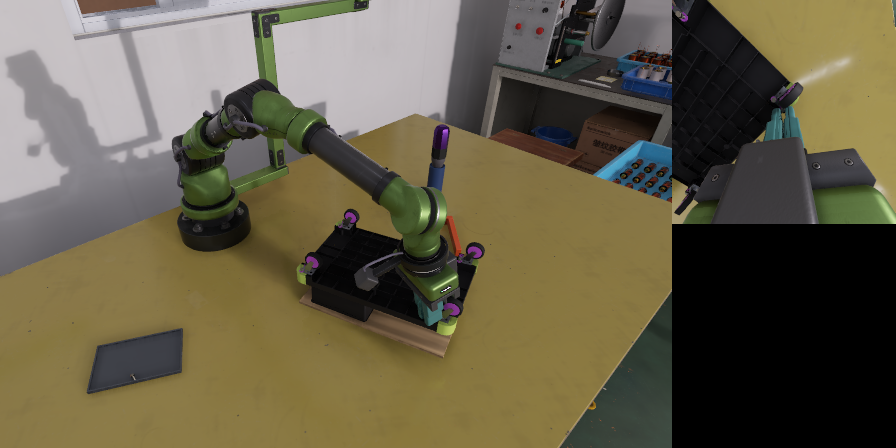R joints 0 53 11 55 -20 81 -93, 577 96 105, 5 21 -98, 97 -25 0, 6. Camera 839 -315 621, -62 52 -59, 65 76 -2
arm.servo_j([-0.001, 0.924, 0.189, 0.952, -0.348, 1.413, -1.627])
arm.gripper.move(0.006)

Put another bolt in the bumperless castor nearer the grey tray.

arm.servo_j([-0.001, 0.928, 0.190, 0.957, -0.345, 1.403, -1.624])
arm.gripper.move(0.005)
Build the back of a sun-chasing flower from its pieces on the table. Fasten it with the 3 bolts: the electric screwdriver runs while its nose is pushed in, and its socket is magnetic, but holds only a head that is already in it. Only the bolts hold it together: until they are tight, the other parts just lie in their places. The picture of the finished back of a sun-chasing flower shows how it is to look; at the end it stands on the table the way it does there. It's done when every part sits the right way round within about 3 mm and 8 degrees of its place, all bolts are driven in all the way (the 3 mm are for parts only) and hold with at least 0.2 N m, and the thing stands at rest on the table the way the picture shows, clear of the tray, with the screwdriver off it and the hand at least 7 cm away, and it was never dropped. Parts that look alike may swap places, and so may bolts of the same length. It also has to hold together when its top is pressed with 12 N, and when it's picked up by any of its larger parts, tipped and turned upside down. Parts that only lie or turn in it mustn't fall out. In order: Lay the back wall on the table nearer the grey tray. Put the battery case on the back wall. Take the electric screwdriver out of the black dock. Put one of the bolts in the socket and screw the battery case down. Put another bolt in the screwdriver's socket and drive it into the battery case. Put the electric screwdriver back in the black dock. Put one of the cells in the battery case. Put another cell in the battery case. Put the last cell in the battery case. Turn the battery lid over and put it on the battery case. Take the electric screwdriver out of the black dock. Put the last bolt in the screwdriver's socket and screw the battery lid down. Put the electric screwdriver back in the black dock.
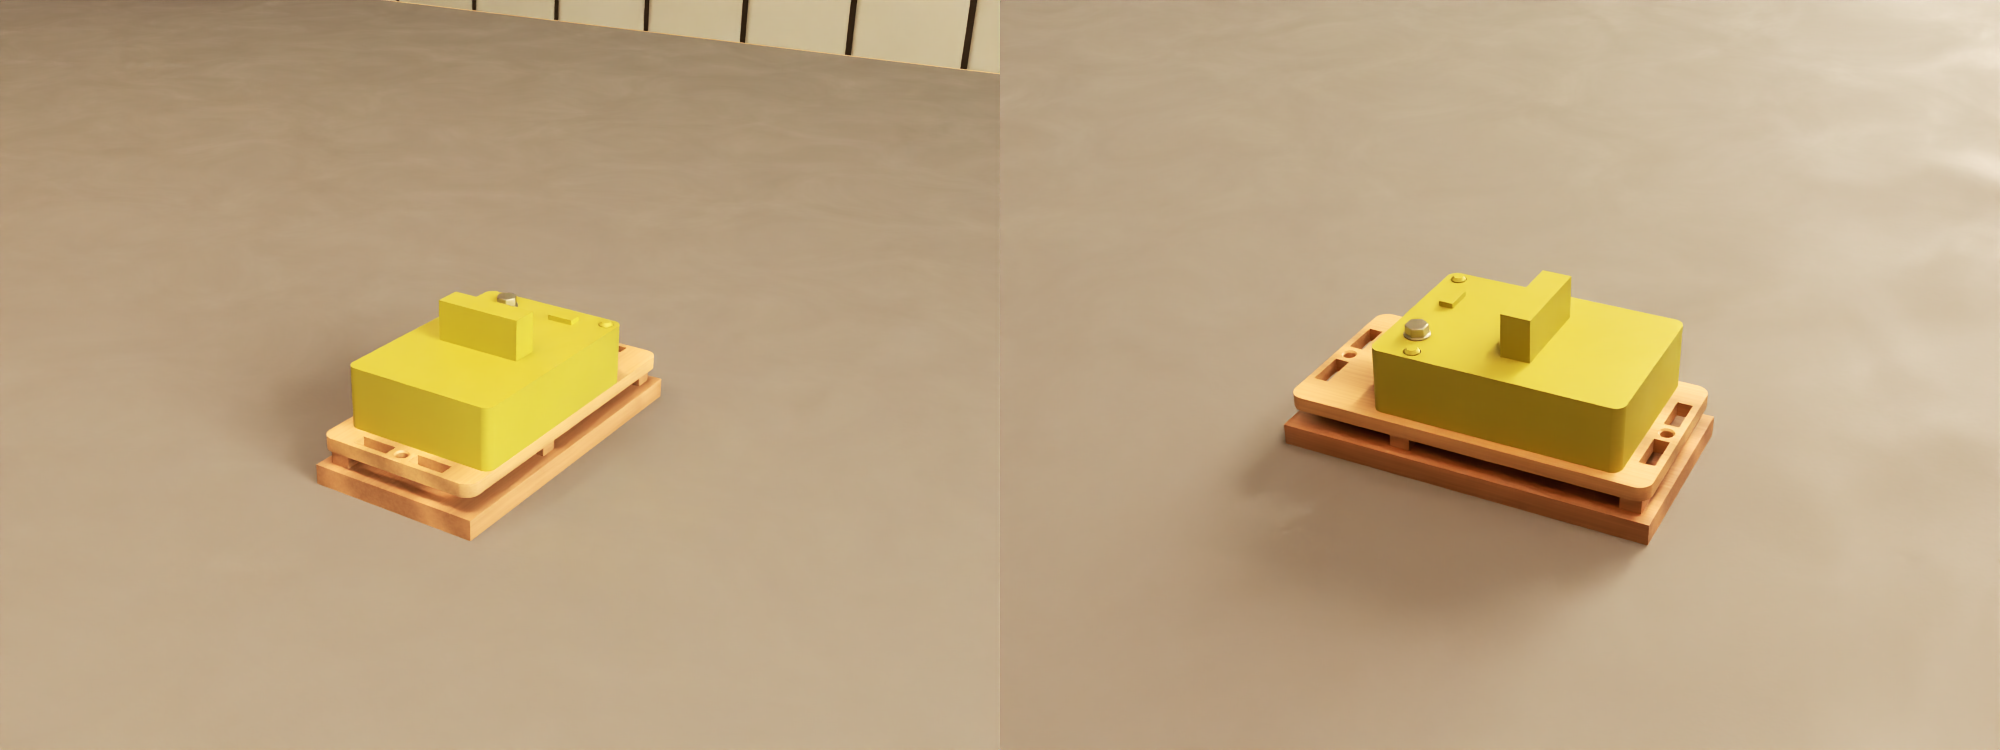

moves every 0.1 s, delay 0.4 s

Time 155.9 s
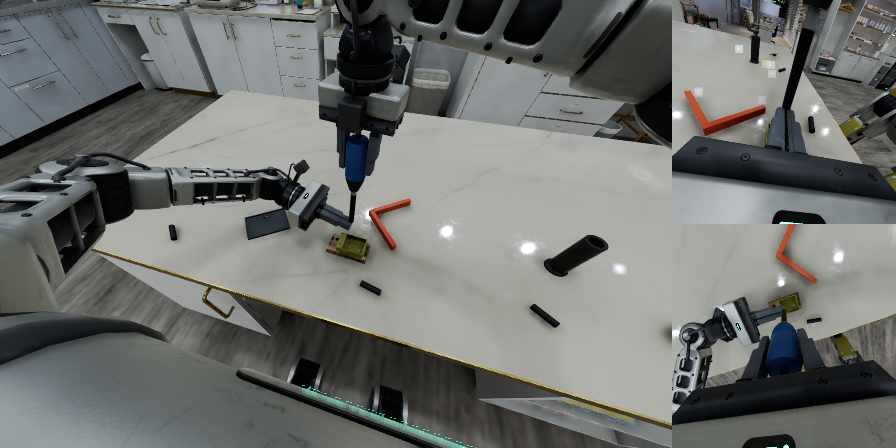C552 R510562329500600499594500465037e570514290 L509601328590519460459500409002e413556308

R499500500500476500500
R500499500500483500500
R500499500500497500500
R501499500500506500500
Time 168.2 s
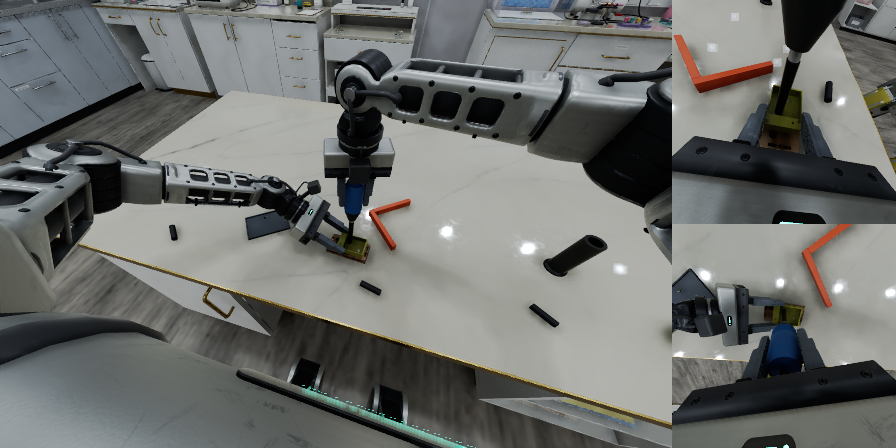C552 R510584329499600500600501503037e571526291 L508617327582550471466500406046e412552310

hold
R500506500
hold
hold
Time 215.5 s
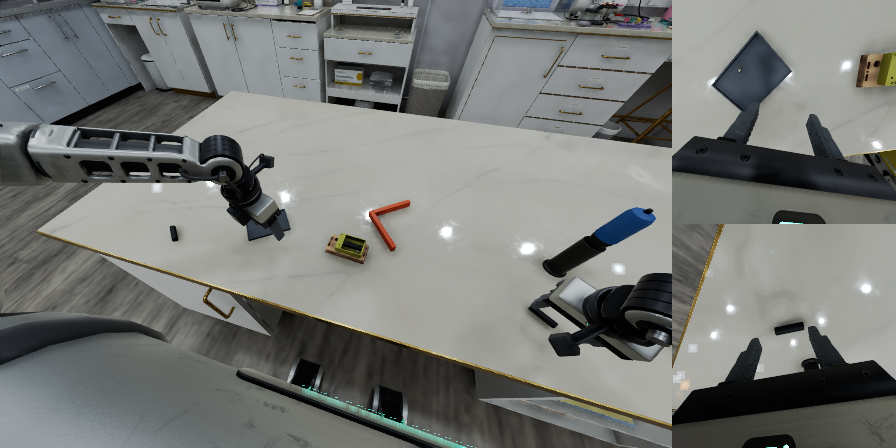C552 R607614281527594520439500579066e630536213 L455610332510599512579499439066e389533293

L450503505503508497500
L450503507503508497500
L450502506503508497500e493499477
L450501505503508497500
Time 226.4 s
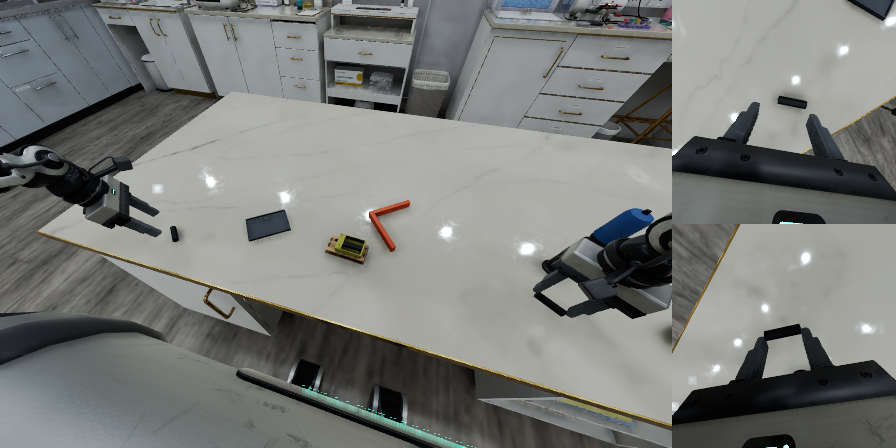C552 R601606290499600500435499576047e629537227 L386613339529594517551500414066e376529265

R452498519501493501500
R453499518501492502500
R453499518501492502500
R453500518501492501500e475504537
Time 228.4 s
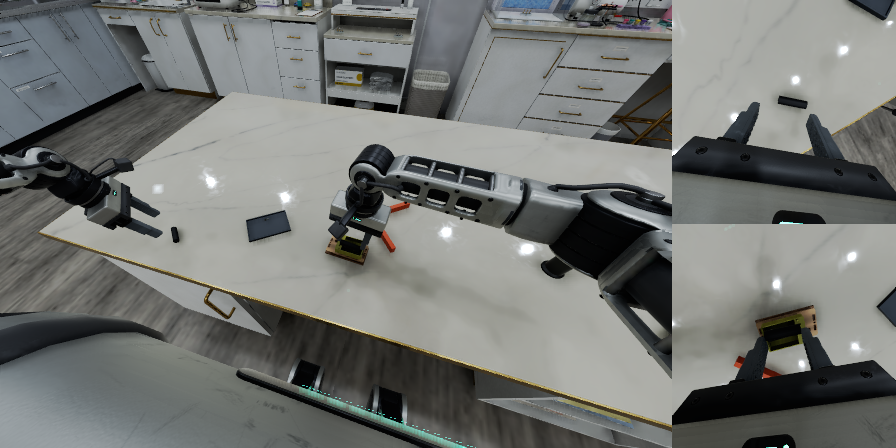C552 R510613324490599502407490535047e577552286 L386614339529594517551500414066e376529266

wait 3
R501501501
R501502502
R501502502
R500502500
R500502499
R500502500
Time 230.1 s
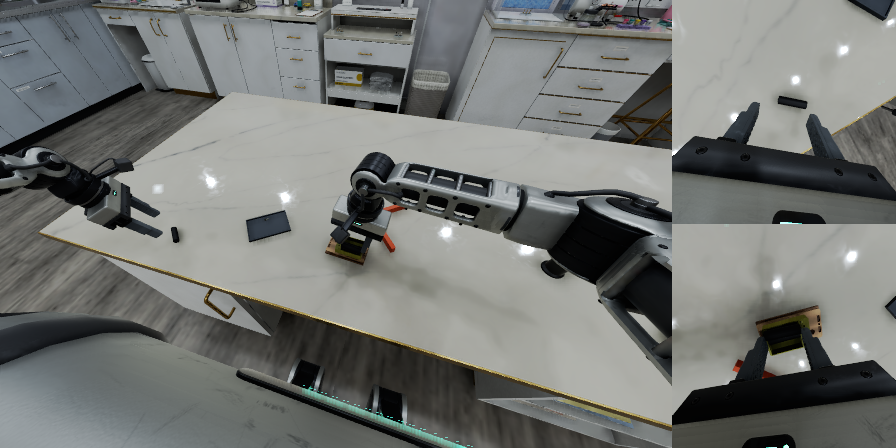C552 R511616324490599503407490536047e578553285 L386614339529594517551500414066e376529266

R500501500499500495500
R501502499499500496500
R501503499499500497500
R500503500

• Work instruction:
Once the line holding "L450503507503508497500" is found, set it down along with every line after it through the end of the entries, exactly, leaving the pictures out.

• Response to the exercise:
L450503507503508497500
L450502506503508497500e493499477
L450501505503508497500
Time 226.4 s
C552 R601606290499600500435499576047e629537227 L386613339529594517551500414066e376529265

R452498519501493501500
R453499518501492502500
R453499518501492502500
R453500518501492501500e475504537
Time 228.4 s
C552 R510613324490599502407490535047e577552286 L386614339529594517551500414066e376529266

wait 3
R501501501
R501502502
R501502502
R500502500
R500502499
R500502500
Time 230.1 s
C552 R511616324490599503407490536047e578553285 L386614339529594517551500414066e376529266

R500501500499500495500
R501502499499500496500
R501503499499500497500
R500503500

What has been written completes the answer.